Birtakım kıssalarda üst dereceli kıvam noktalarına ulaşıyor anlatım.

Kıssa kitaplarında birbirini açan, bütünleyen metinler, kıssa bireylerinin uzun anlatıya açık hayatları, bir çeşit romansal bütünlük atmosferi de kazandırır yapıtlarına. Buna karşın, onların “kesinlikle bir[er] kıssa kitabı olduğunda da ısrar”cıdır muharrir. “Ben kıssa sevdalısı bir yazarım” der. bir daha de son kitabı (Tahakküm) bir romandır. Bildiğim kadarıyla yeni bir roman üzerindedir muharrir. Baştaki belirlememe dönüyor ve onun -türü ne olursa olsun- yazdığı metinlerle birinin ötekininin içine yanlışsız uzandığı bir bütünlüğü ördüğünü söylüyorum.

Tahakküm, kurgusuyla, ortasında taşıdığı problemlerle, üslubuyla tutturulmuş bir ölçüdür. Sıkıntılar değişmiyor tahminen, yer da evvelki yer. Hatta farklı kılıklar ortasında olsa bile yüzlerini tanıyacak üzere oluruz kahramanlarının (“Mine Anne” kıssası romanın geçmişteki bir modülü üzeredir adeta). Lakin yeni açılar bulunarak yazılmış, taze ve canlı, yepisyeni bir yapıttır okuduğumuz. Bunun da ötesinde “kırklanmış” olan muharririn üslubu da yeni bir olgunluk kıvamına ulaşmıştır. Sert köşeler, ortaya giren “bilge” seslerce törpülenmiş olur. Müellifin bu yapıta kadar katettiği yolu görmek isterseniz, bu son yapıtı birinci kıssa kitabıyla -Sana Yazdığım Bir Mektup Olsam- karşılaştırın.

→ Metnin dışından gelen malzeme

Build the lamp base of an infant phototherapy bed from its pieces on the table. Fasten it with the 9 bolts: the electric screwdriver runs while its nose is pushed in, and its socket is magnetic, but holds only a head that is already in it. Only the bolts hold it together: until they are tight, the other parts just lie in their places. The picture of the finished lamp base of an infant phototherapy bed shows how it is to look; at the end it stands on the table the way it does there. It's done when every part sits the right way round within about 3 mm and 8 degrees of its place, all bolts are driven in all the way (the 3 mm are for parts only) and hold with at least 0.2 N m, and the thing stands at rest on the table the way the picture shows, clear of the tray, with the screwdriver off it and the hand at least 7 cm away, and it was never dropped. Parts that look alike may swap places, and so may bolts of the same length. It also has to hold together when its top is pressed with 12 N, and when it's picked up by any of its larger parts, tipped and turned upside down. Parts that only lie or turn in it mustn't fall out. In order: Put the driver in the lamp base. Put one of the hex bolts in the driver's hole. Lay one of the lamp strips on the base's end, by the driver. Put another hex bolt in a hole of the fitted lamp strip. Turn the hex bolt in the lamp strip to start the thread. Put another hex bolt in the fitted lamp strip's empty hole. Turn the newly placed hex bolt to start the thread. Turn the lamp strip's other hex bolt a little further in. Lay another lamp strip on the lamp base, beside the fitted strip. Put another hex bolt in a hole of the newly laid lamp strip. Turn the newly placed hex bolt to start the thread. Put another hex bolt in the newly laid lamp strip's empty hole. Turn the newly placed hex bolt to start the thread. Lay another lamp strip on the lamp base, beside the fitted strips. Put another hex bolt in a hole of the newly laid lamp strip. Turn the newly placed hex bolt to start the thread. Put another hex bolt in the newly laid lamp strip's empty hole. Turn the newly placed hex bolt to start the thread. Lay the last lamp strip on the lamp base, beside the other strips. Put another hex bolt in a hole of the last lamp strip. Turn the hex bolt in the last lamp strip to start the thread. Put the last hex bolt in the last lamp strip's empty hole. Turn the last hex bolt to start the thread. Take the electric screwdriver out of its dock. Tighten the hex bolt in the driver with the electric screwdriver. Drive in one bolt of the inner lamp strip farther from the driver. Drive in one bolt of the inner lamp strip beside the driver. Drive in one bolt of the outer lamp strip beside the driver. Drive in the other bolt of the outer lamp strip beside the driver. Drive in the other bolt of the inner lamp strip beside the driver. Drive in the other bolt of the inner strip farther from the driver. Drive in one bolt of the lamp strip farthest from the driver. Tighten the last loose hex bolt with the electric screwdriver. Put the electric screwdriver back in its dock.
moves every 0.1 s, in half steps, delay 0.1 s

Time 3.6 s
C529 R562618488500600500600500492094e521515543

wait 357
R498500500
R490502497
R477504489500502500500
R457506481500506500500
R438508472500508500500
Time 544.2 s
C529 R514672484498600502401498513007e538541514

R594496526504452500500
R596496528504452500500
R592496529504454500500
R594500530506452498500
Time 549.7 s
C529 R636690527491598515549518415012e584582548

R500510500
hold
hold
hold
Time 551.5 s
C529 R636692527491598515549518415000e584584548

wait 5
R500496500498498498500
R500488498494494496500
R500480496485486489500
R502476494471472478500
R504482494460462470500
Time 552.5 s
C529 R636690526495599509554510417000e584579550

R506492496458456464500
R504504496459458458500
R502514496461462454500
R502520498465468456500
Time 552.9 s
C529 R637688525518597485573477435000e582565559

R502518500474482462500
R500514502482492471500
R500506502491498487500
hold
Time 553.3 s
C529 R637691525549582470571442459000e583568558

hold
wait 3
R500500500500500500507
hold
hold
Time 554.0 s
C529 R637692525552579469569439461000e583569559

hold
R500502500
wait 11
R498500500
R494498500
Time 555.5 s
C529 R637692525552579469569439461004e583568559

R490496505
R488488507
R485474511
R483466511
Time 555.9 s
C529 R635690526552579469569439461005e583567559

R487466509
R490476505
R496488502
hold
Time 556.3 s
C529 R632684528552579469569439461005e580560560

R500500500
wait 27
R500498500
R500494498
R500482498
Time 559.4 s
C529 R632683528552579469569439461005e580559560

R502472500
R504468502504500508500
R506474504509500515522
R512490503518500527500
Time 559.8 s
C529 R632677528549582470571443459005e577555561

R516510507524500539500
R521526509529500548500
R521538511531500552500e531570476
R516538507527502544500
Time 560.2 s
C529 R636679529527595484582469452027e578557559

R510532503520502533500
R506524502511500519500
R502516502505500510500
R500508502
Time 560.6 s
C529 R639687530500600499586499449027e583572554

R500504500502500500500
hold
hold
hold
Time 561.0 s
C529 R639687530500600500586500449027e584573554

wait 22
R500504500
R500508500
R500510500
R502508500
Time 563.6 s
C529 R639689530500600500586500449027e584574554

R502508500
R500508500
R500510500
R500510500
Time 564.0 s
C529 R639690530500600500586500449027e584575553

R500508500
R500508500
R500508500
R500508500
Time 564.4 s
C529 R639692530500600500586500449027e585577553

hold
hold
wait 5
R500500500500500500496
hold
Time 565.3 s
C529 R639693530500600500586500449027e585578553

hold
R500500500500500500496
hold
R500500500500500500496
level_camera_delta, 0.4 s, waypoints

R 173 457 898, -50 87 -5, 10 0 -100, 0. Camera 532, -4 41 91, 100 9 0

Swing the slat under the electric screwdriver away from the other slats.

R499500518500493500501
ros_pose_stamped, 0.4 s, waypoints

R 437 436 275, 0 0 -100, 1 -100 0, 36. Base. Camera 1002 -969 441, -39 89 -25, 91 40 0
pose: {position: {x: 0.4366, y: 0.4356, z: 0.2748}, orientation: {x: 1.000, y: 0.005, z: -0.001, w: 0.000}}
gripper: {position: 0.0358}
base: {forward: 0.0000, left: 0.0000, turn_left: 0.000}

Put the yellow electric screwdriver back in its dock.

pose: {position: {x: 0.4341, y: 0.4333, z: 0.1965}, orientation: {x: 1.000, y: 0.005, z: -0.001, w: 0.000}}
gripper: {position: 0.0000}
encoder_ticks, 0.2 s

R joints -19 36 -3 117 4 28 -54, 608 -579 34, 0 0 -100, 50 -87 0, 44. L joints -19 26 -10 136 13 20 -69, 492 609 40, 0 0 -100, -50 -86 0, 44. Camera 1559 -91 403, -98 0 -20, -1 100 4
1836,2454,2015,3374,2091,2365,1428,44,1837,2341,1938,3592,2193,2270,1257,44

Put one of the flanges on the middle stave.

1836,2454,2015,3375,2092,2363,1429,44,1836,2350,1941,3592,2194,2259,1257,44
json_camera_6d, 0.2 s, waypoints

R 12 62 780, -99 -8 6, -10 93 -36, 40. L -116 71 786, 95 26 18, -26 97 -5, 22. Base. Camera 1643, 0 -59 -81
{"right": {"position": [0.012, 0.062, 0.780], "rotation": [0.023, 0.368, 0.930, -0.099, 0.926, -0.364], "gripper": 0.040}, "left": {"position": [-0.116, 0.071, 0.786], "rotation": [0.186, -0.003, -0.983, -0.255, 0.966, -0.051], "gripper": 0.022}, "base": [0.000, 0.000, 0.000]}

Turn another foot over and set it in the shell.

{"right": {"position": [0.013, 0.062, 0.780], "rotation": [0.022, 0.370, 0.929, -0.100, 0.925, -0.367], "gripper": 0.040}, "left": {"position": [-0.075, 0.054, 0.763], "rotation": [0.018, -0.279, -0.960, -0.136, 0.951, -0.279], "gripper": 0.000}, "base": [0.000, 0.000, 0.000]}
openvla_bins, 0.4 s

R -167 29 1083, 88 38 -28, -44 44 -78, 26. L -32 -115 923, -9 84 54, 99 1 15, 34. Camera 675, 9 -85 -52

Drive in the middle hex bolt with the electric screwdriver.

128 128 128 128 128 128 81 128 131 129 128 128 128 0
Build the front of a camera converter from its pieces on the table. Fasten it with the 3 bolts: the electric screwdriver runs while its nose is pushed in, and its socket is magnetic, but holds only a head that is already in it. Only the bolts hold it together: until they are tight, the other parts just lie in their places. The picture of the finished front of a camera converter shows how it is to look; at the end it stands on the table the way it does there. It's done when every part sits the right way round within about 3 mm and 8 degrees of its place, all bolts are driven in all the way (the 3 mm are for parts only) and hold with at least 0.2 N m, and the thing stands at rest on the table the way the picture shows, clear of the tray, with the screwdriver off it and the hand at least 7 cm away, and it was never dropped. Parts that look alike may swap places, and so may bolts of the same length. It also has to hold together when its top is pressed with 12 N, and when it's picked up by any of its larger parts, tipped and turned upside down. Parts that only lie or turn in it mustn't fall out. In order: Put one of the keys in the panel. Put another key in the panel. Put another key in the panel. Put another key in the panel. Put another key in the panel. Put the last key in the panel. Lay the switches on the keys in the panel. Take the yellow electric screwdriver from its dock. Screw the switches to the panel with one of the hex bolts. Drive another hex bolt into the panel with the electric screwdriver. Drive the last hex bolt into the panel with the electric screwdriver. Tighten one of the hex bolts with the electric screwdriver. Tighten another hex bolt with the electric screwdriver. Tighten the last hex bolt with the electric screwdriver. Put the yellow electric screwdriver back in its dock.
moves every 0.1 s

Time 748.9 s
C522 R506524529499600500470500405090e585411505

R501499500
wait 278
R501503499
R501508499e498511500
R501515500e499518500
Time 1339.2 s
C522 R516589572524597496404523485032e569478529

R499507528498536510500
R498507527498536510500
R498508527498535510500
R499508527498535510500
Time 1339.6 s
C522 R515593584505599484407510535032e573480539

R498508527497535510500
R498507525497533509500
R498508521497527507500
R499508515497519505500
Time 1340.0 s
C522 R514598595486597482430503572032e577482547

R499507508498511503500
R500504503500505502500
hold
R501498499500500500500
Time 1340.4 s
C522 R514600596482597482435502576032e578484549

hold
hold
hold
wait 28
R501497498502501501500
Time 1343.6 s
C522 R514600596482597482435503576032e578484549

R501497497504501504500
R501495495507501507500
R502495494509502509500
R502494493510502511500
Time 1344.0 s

Funda Özsoy Erdoğan, en yeni anlatım imkanlarından da yararlanan, klasik tadı ise hiç bir vakit kaybetmeyen bir yazma biçiminin sahibi. Okuyucuya yük olmayan, yankılanmalarla açılıp ilerleyen, adeta akıp giden bir lisan bulmuştur kendine. “Dil işçiliğinden fazla kurgu ustalığı”nın peşinde olmaktan kelam ediyor bir konuşmasında. Bence lisan personelliği de başkalarıyla birlikte olgunlaşır onda. Artık “ve de”, “ve dahi” üzere kullanımların uzağında bir yerdedir muharrir. Dilerim yazarken tekrar kalemine takılmaz onlar.